Metadata Discussion Group data nerdery in the service of resource discovery

homepage for Metadata Discussion Group

Summary of January meeting

Tranforming archival finding aid metadata for searching and sharing

This month, the group discussed how LAMs might address legacy data problems in preparation for a potential move to linked data. Resources to be consulted in preparation for January’s meeting can be found here.
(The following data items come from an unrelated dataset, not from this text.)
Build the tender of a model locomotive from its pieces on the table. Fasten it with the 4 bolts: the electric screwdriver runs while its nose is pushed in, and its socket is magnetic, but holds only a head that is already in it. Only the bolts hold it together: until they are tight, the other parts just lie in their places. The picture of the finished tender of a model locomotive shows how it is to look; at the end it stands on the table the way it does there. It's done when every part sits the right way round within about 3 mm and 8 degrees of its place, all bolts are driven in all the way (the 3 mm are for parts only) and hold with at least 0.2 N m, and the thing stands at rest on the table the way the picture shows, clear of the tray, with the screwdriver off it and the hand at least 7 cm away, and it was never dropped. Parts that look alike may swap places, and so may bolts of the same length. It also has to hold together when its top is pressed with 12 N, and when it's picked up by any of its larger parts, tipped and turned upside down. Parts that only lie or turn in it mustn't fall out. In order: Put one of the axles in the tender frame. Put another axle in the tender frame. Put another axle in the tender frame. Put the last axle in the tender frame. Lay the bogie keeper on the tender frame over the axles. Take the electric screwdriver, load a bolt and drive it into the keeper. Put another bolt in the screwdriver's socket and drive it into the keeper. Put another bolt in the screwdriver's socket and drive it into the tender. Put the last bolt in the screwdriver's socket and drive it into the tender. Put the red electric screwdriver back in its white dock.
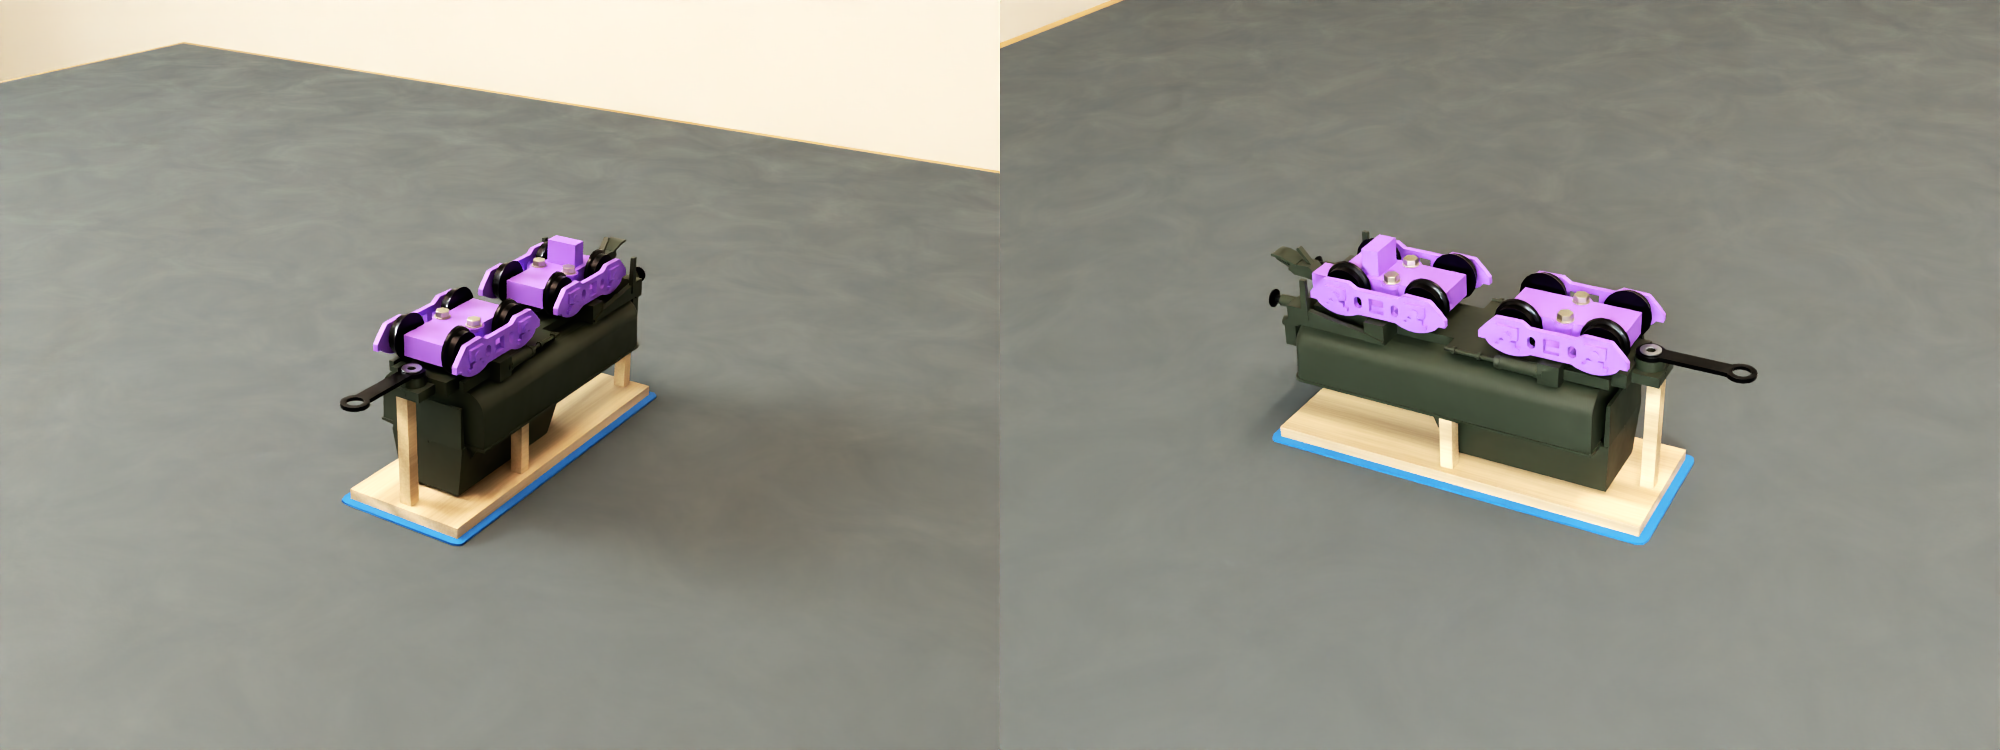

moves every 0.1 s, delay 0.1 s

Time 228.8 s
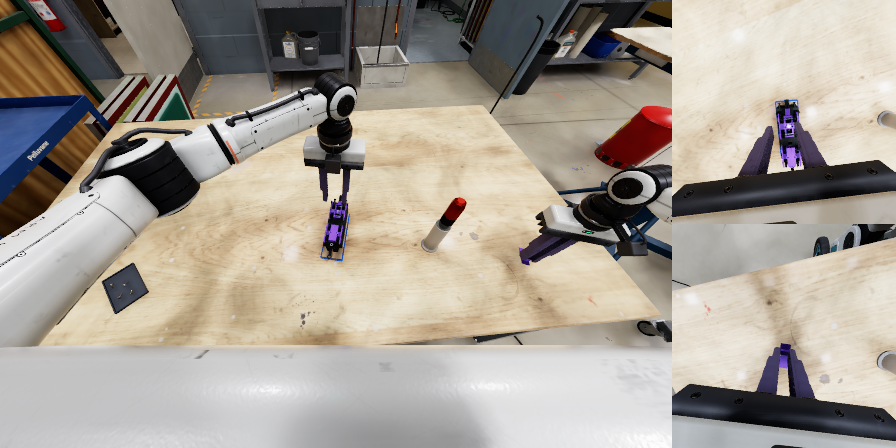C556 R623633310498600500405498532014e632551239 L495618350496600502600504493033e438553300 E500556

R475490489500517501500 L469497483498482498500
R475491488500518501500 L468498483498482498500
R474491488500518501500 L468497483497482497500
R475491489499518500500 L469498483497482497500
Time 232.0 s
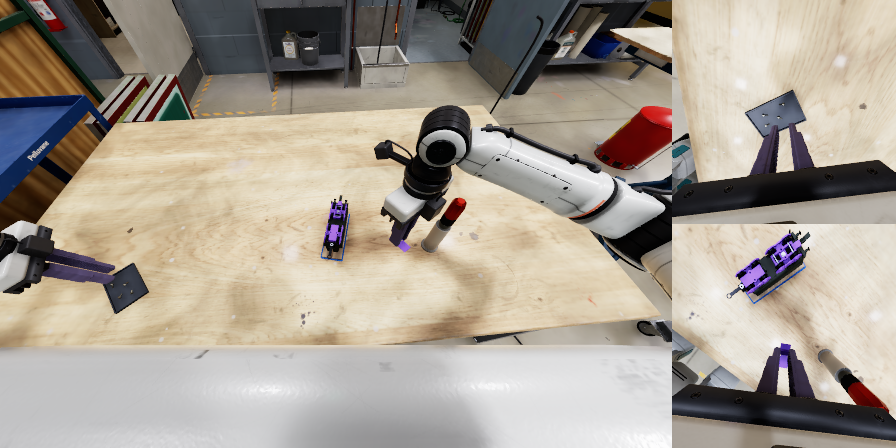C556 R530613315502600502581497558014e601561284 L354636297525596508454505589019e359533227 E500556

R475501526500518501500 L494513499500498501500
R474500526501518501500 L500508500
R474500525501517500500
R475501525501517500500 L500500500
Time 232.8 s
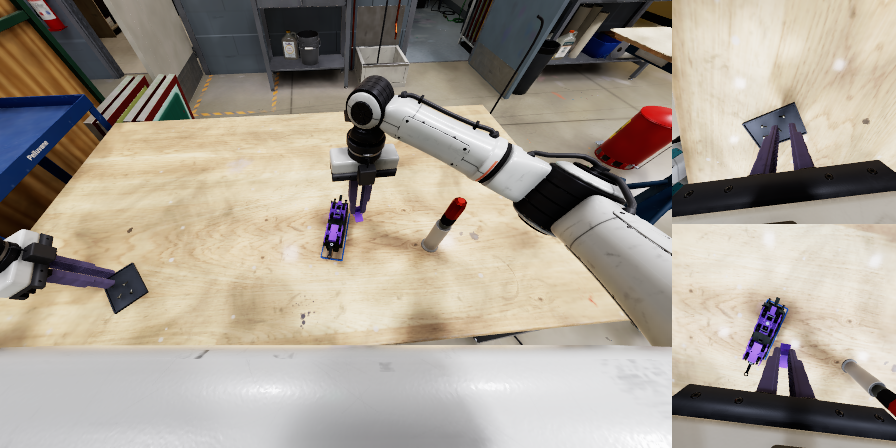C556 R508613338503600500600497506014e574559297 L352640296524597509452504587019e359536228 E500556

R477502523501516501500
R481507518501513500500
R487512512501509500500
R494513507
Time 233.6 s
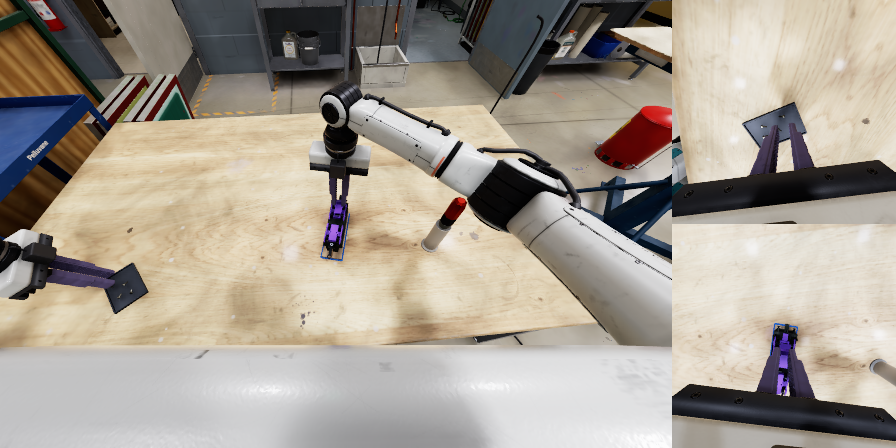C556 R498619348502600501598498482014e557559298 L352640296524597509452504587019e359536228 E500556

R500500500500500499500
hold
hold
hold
Discussion opened with a quick overview of how XML, SGML and HTML are related. Then the group looked at a few XML documents together by searching for a Library of Congress Subject Heading term at and viewing “MARC/XML” (scroll to the bottom of the page and look under “Alternate Formats”). Group members noted that the MARCXML was:

  1. Verbose
  2. MARCXML preserves MARC tags, subfield codes, and first and second MARC indicators in the form of attributes

Next the group looked at the same subject authority record in RDF/XML (MADS and SKOS) and noted:

  1. Elements are defined by namespaces for that schema
  2. Different schema may be referenced in a single XML document: MADSRDF, OWL, SKOS, etc.
  3. Data strings are normalized for easier processing (e.g., dates are normalized according to a W3C standard)
  4. Language of data strings are declared

Participants then wondered how we would clean up bad data in our MARC records, citing examples listed in the Bowen reading. How much of the cleanup may be done programmatically? Since it’s not feasible to correct every bad record by hand, are there errors we are willing to let slip by? Are there certain problematic fields (such as the now defunct MARC 410 field) that we are willing to let fall off completely? Are we capable of accepting a dumbed-down, lossy mapping away from MARC? One participant suggested that it may be useful to make these decision on a format-by-format basis. For instance, the MARC map format may require a different treatment than the MARC continuing resources record format.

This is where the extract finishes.